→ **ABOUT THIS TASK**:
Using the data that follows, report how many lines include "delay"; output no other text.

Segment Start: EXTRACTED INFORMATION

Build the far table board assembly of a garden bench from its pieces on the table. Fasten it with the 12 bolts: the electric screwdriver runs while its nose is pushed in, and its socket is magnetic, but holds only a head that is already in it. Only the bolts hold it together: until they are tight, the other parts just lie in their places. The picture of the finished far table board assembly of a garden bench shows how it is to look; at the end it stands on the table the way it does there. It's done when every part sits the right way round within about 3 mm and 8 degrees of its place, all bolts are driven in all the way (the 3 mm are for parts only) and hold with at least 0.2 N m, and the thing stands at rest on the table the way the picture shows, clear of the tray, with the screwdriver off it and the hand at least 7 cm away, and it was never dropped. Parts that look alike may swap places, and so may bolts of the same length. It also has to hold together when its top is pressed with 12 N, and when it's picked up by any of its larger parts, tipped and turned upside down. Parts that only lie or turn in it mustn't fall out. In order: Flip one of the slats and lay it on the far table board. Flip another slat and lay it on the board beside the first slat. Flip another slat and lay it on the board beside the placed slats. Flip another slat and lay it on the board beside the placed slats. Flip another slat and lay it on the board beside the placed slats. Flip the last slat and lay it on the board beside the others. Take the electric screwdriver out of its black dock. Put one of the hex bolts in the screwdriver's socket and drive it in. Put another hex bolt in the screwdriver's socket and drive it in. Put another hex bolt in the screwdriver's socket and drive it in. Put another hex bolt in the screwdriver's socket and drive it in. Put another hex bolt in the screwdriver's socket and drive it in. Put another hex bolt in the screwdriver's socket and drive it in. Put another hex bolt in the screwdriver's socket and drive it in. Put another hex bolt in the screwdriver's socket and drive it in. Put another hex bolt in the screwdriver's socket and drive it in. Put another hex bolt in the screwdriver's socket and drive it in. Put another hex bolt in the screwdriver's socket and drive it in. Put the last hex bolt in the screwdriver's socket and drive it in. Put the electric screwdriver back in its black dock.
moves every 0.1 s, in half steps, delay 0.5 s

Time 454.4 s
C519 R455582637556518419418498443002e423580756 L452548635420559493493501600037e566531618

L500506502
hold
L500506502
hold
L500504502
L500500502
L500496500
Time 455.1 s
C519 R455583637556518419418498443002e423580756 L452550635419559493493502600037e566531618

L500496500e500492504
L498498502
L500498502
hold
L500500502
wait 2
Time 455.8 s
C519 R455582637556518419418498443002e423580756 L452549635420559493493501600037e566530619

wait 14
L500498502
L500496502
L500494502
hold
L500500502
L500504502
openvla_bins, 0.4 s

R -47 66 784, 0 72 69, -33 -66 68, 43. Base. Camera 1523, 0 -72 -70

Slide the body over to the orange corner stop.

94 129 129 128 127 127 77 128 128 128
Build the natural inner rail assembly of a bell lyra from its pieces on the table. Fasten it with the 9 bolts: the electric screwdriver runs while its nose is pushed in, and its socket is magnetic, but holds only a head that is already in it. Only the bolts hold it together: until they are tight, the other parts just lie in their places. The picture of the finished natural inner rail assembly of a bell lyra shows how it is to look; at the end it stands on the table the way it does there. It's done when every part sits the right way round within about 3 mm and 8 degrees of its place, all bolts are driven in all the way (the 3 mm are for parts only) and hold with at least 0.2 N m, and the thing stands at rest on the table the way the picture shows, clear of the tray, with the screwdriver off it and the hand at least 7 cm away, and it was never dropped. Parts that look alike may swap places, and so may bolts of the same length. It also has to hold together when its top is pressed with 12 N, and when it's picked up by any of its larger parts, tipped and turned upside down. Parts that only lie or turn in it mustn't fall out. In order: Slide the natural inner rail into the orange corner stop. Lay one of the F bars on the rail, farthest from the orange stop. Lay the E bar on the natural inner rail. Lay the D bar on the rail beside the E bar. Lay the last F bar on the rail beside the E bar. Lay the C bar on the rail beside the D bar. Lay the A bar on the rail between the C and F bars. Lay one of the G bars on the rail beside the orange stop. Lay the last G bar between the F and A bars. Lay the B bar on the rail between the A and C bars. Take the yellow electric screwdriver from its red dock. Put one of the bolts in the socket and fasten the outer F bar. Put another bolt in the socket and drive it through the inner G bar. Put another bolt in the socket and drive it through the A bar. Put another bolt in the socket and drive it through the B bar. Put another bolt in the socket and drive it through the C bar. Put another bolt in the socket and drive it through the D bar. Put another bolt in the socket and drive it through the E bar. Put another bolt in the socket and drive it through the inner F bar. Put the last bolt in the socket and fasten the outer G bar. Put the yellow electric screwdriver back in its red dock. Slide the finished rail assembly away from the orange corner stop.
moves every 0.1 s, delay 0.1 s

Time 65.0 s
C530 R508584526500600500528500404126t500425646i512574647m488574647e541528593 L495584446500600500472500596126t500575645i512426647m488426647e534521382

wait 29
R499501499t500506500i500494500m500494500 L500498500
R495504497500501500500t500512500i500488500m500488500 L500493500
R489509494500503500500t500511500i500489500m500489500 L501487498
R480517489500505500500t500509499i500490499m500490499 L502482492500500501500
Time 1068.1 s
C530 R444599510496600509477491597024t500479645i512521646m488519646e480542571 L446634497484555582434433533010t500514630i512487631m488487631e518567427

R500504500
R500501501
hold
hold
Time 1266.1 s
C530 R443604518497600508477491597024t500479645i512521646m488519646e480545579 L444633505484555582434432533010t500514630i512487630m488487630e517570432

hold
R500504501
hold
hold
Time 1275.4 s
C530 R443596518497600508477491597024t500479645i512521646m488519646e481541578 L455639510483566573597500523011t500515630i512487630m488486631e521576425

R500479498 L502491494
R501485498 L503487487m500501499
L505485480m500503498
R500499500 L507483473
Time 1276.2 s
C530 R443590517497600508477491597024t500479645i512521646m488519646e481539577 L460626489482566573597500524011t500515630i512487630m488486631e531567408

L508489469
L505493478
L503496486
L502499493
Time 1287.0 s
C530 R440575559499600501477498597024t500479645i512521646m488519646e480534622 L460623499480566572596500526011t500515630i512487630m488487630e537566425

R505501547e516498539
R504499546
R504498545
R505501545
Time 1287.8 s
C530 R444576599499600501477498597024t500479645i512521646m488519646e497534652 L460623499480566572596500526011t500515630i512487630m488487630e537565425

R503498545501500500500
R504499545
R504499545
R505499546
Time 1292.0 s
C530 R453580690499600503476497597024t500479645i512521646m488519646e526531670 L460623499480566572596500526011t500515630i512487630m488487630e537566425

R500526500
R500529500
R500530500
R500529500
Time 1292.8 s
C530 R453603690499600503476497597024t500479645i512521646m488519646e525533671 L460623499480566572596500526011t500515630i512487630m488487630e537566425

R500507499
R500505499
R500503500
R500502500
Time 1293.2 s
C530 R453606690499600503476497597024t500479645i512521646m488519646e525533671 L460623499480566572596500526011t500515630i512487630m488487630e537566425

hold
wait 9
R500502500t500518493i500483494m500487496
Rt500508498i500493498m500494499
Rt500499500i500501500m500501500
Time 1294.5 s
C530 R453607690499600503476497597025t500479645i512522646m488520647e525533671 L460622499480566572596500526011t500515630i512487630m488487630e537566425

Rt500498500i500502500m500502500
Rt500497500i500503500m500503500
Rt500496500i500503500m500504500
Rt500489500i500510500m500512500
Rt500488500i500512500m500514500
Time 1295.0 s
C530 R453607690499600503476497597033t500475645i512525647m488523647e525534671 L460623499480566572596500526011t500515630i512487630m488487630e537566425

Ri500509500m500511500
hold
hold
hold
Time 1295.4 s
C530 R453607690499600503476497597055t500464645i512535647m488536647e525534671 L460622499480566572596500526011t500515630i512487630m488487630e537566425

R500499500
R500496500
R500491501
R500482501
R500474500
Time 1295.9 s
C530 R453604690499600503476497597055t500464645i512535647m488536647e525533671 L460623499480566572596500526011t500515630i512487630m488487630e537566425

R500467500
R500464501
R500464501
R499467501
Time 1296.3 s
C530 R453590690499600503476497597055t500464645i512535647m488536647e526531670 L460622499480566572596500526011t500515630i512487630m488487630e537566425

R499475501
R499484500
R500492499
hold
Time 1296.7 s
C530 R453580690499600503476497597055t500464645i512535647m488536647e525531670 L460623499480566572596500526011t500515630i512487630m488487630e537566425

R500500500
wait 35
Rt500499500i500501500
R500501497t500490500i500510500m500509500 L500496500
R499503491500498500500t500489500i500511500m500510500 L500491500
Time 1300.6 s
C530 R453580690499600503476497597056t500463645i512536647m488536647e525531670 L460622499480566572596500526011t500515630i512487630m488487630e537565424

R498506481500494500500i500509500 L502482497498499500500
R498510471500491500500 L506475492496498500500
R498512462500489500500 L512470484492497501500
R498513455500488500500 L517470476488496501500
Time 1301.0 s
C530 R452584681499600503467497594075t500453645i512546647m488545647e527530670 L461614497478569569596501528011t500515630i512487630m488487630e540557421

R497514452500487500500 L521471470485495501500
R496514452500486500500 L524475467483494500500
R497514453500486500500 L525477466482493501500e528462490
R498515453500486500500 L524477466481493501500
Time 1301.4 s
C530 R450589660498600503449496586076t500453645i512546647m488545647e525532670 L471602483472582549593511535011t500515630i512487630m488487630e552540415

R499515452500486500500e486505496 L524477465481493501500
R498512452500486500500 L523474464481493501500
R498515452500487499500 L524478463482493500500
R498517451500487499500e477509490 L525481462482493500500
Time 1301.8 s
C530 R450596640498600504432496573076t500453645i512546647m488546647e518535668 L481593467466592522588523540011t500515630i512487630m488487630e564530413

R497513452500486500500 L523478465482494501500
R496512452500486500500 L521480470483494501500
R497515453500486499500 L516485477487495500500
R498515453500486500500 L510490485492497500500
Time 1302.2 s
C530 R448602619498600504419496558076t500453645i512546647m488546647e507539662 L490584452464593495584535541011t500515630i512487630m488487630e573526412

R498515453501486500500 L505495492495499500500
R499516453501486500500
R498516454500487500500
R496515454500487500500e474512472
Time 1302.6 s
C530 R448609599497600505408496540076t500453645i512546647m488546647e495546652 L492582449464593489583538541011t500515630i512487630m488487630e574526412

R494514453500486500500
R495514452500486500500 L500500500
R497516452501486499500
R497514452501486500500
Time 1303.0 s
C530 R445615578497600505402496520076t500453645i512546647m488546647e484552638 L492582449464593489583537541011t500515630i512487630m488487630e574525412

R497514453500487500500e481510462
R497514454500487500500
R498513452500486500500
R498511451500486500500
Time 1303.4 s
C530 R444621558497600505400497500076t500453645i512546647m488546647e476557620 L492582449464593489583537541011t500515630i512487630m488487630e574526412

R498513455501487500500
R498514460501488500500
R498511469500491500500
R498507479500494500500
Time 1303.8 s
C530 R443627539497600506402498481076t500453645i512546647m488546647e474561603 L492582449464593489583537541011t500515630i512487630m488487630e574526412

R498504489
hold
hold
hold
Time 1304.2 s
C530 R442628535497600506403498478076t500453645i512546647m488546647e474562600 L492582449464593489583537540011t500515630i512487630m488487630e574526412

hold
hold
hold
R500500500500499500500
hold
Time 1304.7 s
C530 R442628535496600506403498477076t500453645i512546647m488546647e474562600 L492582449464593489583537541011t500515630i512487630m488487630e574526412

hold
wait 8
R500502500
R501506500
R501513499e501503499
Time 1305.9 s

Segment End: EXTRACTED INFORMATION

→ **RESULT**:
2